The team used atomic layer deposition to coat the channel region of a gate-all-around transistor with a thin film of InGaOx. After deposition, the film was heated to transform it into the crystalline structure needed for electron mobility.
“Our gate-all-around MOSFET, containing a gallium-doped indium oxide layer, achieves high mobility of 44.5 cm2/Vs,” added Chen. “Crucially, the device demonstrates promising reliability by operating stably under applied stress for nearly three hours. In fact, our MOSFET outperformed similar devices that have previously been reported.” [1]
Researchers at Rice University, Banaras Hindu University, University of Sussex, Pennsylvania State University, and Universidade Federal de Minas Gerais developed a 2D hybrid material by integrating graphene and silica glass into a single, stable compound they call glaphene.
“The layers do not just rest on each other ⎯ electrons move and form new interactions and vibration states, giving rise to properties neither material has on its own,” said Sathvik Ajay Iyengar, a doctoral student at Rice, in a statement. “It opens the door to combining entirely new classes of 2D materials — such as metals with insulators or magnets with semiconductors — to create custom-built materials from the ground up.”

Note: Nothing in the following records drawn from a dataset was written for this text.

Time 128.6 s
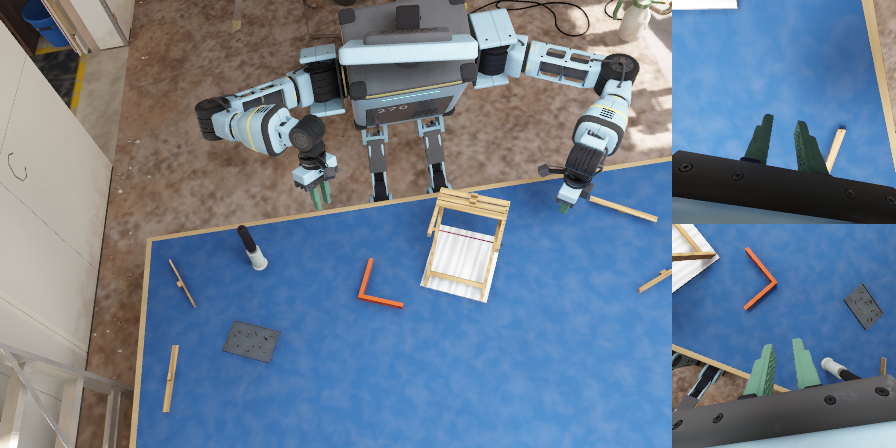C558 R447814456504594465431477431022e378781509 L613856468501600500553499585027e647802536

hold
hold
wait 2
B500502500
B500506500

A two-step, single-reaction method was used to grow glaphene using a liquid chemical precursor that contains both silicon and carbon. By tuning oxygen levels during heating, the team first grew graphene then shifted conditions to favor the formation of a silica layer.
In further investigations, they found that the graphene and silica layers interact and bond in a unique way, partially sharing electrons across the interface and changing the material’s structure and behavior, turning a metal and an insulator into a new type of semiconductor. [2]
Researchers from Princeton Plasma Physics Laboratory, Applied Materials, University of Alberta, and Los Alamos National Laboratory developed a faster, more reliable way to simulate inductively coupled plasmas used in chip manufacturing.
“This new simulation allows us to model larger plasmas quickly while accurately conserving energy, helping to ensure the results reflect real physical processes rather than numerical artifacts,” said Igor Kaganovich, a principal research physicist at PPPL, in a release.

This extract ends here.